There are four types of rank functions that you can use, these are:
- ROW_NUMBER()
- RANK()
- DENSE_RANK()
- NTILE()
These all work slightly differently but they each allow us to gather specific pieces of data from various places into one place without repeating any content unnecessarily. With these functions, we need to include something called a PARTITION BY Clause which divides our databases into subsections so it knows where the relevant information should go within this new single output row.
Here’s an example:
SELECT *,
RANK() OVER (PARTITION BY Category_id, Category_name ORDER BY entry_id DESC) AS rank
FROM Categories AS C
INNER JOIN (
SELECT DISTINCT Category_id, Category_name
FROM Categories
) AS T ON C.entry_id = T.entry_id
WHERE T.rank > 1;
ALTER TABLE Categories
DROP COLUMN entry_id;
SELECT * FROM Categories;
Here is a complete example, beginning with a table and values.
-- Create the Animals table
CREATE TABLE Animals (
entry_id INT,
Animal_id INT,
Animal_name VARCHAR(50)
);
-- Insert sample values into the Animals table
INSERT INTO Animals (entry_id, Animal_id, Animal_name)
VALUES
(1, 1, 'Cat'),
(2, 2, 'Dog'),
(3, 3, 'Cat'),
(4, 1, 'Cat'),
(5, 2, 'Dog');
-- Display the initial contents of the Animals table
SELECT * FROM Animals;
-- Remove duplicate rows using RANK function
DELETE FROM Animals
WHERE (Animal_id, Animal_name) IN (
SELECT Animal_id, Animal_name
FROM (
SELECT Animal_id, Animal_name,
RANK() OVER (PARTITION BY Animal_id, Animal_name ORDER BY entry_id DESC) AS rank
FROM Animals
) AS RankedAnimals
WHERE rank > 1
);
-- Display the final contents of the Animals table after removing duplicate rows
SELECT * FROM Animals;
This code creates a new table called “Animals” with columns for entry ID, animal ID, and name. Sample values are then added to the table. The RANK function is used to identify any duplicate rows based on both their animal IDs and names. These duplicates will be removed from the initial contents of the Animals table, which can be viewed as part of this process before they’re deleted. This leaves us with an output displaying only non-duplicate results in our Animals column.
Conclusion
Several methods can be employed to delete duplicate records in SQL databases. The Group By and Having clause enables one to group the rows according to specified columns and filter out duplicates. Using Common Table Expressions (CTE) along with ROW_NUMBER() will assign each row its own unique number, which can be used for deleting any repeated data.
You can also check out this comprehensive list of SQL interview questions to excel at your next job interview.
FAQs
Removing duplicate records in SQL is important because of the following reasons:
a. It maintains data accuracy.
b. It removes the possibility of incorrect results when performing data analysis.
c. It is crucial for faster query performance as the large size of the database leads to slower query performance.

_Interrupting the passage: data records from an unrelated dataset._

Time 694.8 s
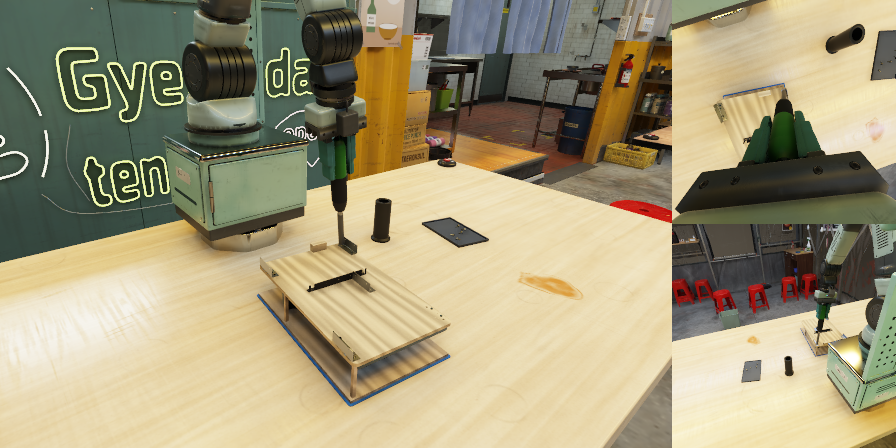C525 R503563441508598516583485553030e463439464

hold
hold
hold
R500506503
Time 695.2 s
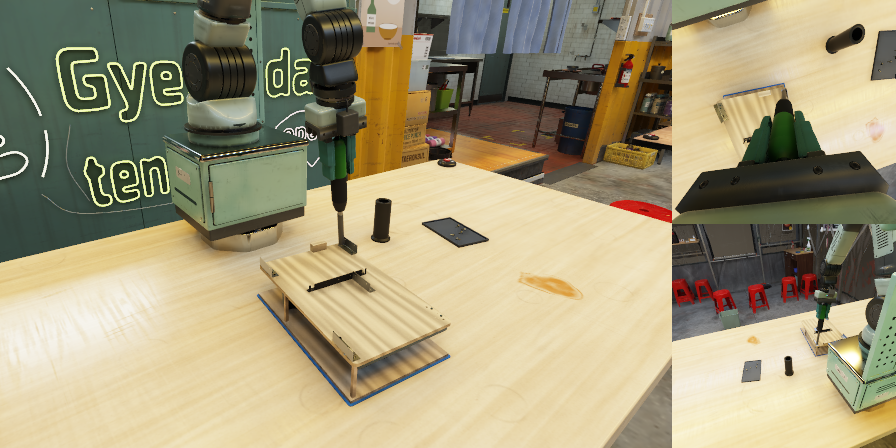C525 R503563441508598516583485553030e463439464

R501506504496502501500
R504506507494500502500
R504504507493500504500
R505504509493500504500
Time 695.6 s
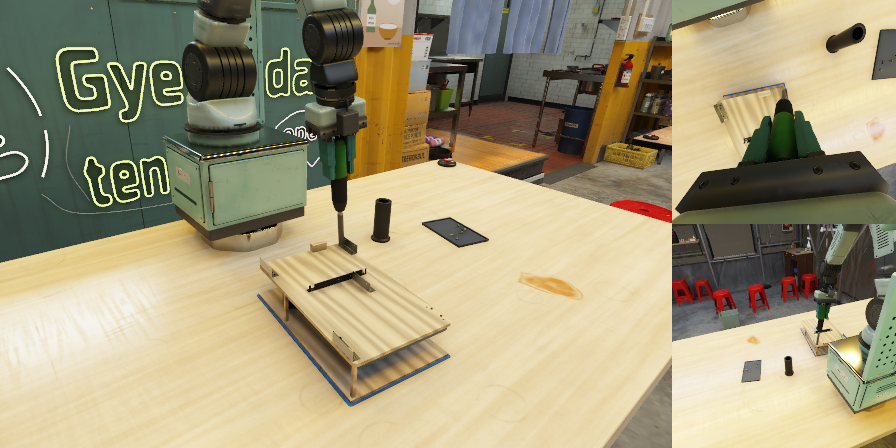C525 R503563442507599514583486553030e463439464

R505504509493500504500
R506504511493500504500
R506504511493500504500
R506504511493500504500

To delete duplicate rows in SQL using Rownum, you need to use a Select statement with the Rownum function, along with the Group By and Having clauses. For example,
SELECT Column1, Column2, ROW_NUMBER()
OVER (PARTITION BY Column1, Column2 ORDER BY Column1)
AS RowNumber FROM TableName
GROUP BY Column1, Column2 HAVING COUNT(*) > 1
This statement will group data by Column1 and Column2 and count the number of duplicates. Finally, it will return all records with a count greater than 1.
There are two clauses through which duplicate rows can be found in SQL.
GROUP BY: It is used to arrange identical data into groups. This means that if a certain column contains the same values in multiple rows, it will group those rows together.
HAVING: It allows you to filter records based on aggregate functions. By using the HAVING clause in conjunction with the COUNT() function, you can easily find duplicate rows in a table.